NVIDIA joins forces with Hugging Face to launch efficient inference service, increasing the token processing efficiency of AI models by five times

Author：Eve Cole Update Time：2024-12-12 20:00:02

Hugging Face and NVIDIA join hands to launch revolutionary Inference-as-a-Service, which uses NVIDIA's NIM technology to greatly speed up the deployment and prototyping of AI models. The service was officially released at the SIGGRAPH2024 conference, marking a significant improvement in the efficiency of AI model deployment. Developers can easily access and deploy powerful open source AI models, such as Llama2 and Mistral AI models, through Hugging Face Hub, while NVIDIA's NIM microservices ensure optimal performance of these models.

Recently, the open source platform Hugging Face and NVIDIA announced an exciting new service - Inference-as-a-Service, which will be driven by NVIDIA's NIM technology. The launch of the new service allows developers to prototype more quickly, use the open source AI models provided on Hugging Face Hub, and deploy them efficiently.

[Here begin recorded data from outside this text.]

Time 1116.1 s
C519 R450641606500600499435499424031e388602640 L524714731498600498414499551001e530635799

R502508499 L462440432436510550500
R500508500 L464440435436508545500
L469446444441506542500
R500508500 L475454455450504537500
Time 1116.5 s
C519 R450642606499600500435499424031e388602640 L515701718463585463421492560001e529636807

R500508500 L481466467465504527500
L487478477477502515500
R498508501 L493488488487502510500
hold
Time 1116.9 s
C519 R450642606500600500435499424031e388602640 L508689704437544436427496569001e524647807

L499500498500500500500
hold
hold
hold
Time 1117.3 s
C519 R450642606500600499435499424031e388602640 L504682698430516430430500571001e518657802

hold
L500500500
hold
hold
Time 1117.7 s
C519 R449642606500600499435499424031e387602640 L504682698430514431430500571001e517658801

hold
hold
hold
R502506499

This news was announced at the ongoing SIGGRAPH2024 conference. This conference gathered a large number of experts in computer graphics and interactive technology. The cooperation between NVIDIA and Hugging Face was announced at this time, bringing new opportunities to developers. Through this service, developers can easily deploy powerful large language models (LLMs), such as Llama2 and Mistral AI models, and NVIDIA's NIM microservices provide optimization for these models.

Specifically, when accessed as a NIM, a 7 billion-parameter Llama3 model can be processed five times faster than when deployed on a standard NVIDIA H100 Tensor Core GPU system, which is undoubtedly a huge improvement. In addition, this new service also supports "Train on DGX Cloud" (Train on DGX Cloud), which is currently available on Hugging Face.

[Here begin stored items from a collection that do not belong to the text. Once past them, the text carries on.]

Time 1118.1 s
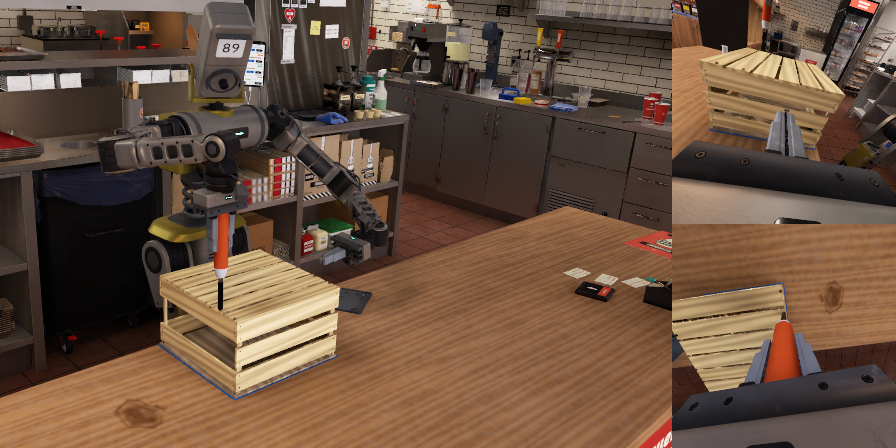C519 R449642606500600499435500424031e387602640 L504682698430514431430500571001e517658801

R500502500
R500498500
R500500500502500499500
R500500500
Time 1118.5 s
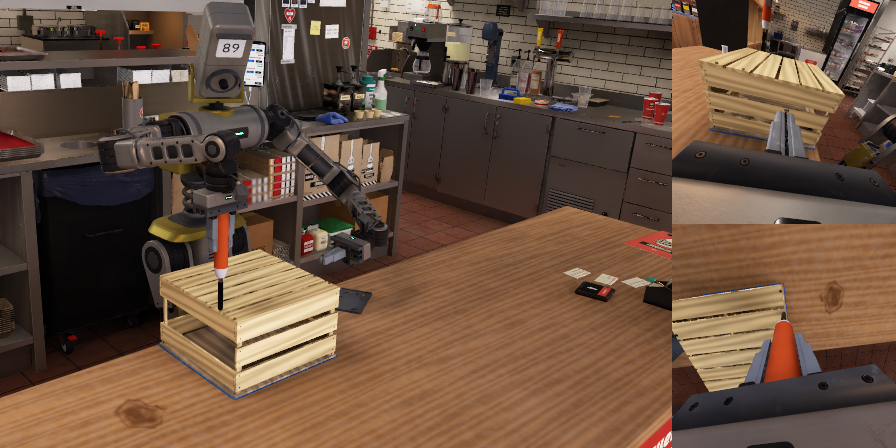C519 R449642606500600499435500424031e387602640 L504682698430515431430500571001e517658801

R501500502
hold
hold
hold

NVIDIA's NIM is a set of AI microservices optimized for inference, covering NVIDIA's AI basic models and open source community models. It significantly improves token processing efficiency through standard APIs and enhances the infrastructure of NVIDIA DGX Cloud, accelerating the response speed and stability of AI applications.

The NVIDIA DGX Cloud platform is specifically tailored for generative AI, providing reliable and accelerated computing infrastructure to help developers move from prototype to production without long-term commitments. The collaboration between Hugging Face and NVIDIA will further strengthen the developer community, and Hugging Face also recently announced that its team has achieved profitability, reaching a team size of 220 people, and launched the SmolLM series of small language models.

Highlights:

Hugging Face and NVIDIA launch inference-as-a-service to improve the token processing efficiency of AI models by five times.

The new service supports the rapid deployment of powerful LLM models and optimizes the development process.

The NVIDIA DGX Cloud platform provides accelerated infrastructure for generative AI, simplifying the production process for developers.

The cooperation between Hugging Face and NVIDIA provides AI developers with an efficient and convenient model deployment and training environment through inference as a service and the NVIDIA DGX Cloud platform, significantly lowering the threshold for AI application development and accelerating the application of AI technology. The implementation has promoted the vigorous development of the AI industry.